その果てしなく続く地獄の中、ハディートは、バルサラディードの龍を狙い、墜とそうとするヴァーラーン空軍の鐡翼に狙いを付け、墜とした。そのハディートを、別の鐡翼が狙ってくる。
――いつまで。
――いつまで、これを続けるのか。俺は。そして、人は。
分厚い硝子の向こう側に広がるもの。そして、その先にあるもの。
それを、彼は求めている。
それをのみ、彼は求めている。
たとえ、この鐡の翼が引きちぎれようとも。
たとえ、彼の全てを引き換えにしたとしても。
彼は、そのために産まれ、孵ったのだ。
――来るなら、来い。
――俺は、龍も俺も変わりがないということを、否定はせぬ。抗いもせぬ。そうしてまで、人は救われなければならない。

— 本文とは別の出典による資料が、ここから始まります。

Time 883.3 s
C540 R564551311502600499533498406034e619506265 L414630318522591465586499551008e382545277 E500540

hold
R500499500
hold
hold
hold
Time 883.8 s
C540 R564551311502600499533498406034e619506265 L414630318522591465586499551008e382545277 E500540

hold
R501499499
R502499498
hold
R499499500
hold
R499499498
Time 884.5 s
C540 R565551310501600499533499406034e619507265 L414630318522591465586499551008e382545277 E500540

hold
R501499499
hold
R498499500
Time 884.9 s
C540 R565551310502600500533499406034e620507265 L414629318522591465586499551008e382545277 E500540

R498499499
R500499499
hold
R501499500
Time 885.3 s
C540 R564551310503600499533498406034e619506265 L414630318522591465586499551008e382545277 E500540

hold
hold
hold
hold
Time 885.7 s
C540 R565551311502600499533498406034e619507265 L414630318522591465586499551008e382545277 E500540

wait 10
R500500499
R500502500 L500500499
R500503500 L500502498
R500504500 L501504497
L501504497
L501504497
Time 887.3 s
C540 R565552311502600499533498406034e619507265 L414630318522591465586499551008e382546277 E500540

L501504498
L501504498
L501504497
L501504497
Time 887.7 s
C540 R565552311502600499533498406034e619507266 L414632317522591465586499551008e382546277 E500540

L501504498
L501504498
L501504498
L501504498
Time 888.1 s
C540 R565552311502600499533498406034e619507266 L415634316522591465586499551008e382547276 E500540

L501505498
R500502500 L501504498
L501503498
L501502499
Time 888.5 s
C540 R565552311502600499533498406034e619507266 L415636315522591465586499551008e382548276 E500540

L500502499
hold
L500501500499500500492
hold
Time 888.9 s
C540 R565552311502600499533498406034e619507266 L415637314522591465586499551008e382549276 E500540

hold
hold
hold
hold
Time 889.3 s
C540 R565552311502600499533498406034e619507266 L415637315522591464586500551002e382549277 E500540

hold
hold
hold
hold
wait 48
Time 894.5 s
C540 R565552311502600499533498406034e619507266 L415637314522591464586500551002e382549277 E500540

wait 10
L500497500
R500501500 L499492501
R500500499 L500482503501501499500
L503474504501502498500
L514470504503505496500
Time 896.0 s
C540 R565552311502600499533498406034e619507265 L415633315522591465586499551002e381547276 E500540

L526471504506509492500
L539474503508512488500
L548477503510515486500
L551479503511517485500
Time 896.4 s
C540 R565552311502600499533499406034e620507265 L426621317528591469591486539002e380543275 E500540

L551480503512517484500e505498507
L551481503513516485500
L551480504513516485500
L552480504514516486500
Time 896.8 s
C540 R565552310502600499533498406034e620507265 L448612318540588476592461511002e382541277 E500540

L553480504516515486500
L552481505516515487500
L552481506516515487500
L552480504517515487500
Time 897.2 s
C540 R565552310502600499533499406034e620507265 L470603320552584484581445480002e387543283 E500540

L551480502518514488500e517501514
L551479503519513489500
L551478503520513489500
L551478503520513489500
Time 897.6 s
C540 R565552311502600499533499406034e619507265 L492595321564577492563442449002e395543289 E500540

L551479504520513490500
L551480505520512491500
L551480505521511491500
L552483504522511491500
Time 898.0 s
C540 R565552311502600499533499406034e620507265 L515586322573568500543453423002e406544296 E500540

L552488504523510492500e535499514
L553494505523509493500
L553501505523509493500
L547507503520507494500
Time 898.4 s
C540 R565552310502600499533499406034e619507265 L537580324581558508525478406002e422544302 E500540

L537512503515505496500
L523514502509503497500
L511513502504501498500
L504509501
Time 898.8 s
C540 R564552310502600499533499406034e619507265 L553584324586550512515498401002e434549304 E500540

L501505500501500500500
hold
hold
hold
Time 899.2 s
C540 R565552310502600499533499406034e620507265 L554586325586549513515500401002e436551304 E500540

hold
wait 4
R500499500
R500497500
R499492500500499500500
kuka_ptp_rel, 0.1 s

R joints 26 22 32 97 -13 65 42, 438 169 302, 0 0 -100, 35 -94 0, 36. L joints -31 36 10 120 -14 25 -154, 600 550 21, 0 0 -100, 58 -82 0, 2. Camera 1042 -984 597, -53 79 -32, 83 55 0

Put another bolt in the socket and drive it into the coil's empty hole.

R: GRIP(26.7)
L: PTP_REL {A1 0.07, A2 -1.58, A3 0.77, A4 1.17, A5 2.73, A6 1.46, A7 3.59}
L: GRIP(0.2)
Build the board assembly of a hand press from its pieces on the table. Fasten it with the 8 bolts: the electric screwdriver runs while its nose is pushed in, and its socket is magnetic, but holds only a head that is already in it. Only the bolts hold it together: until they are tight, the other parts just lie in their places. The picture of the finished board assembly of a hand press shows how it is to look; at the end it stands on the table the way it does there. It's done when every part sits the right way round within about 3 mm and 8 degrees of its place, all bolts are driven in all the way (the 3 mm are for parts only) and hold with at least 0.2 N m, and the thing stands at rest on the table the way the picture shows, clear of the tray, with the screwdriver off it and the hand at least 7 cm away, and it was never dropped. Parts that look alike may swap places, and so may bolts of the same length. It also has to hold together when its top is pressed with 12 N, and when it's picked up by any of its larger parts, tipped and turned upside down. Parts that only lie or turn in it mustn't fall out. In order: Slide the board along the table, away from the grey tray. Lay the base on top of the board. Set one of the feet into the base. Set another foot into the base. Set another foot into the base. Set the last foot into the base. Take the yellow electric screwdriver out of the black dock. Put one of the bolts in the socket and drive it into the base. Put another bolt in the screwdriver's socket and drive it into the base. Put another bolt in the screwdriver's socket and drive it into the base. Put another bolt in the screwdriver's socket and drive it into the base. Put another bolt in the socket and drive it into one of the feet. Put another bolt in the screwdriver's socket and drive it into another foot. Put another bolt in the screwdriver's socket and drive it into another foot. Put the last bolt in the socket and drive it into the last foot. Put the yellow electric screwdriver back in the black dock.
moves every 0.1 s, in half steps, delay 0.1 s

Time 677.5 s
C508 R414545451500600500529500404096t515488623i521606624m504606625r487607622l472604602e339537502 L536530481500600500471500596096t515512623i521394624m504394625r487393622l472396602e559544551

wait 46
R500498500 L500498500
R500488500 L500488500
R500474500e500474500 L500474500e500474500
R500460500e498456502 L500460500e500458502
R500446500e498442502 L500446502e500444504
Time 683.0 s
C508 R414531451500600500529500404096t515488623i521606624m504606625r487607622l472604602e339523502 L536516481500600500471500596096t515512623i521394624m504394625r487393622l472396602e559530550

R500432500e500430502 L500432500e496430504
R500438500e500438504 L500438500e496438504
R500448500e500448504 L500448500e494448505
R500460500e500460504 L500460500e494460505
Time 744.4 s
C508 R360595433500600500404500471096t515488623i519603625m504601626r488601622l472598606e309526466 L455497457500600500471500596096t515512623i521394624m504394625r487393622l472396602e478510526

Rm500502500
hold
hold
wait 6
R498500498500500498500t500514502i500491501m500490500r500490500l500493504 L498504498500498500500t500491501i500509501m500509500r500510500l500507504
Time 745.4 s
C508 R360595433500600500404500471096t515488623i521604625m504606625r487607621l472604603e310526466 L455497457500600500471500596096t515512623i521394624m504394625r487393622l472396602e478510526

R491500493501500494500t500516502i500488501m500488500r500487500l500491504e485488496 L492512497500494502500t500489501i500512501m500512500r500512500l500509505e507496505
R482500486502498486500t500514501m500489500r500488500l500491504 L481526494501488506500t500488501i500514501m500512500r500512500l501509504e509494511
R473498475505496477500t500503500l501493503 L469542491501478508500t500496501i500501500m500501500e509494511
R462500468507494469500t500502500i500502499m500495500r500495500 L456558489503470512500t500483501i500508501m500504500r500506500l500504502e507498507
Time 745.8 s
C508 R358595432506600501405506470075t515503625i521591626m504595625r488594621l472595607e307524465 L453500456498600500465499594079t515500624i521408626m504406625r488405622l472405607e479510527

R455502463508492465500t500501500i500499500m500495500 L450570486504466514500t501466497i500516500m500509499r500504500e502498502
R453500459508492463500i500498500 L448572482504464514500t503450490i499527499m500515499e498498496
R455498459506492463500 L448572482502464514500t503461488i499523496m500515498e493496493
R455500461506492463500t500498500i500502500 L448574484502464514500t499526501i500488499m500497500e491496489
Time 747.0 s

――そのことに抗い、否定するか。ならば、俺を、紅で染めるしかない。
――この束縛から互いに逃れるには、それしかないのだ。
そして、思った。
――何故、生き残ったのだ。解放をこそ、求めていたのではなかったのか。
――それをこそ、求めていたのではなかったのか。それなのに、何故生き、なお束縛を受け入れながら、それに抗うのか。
――互いに死ぬとき、その答えは見つかるのかもしれない。互いに、そのとき、生きていれば。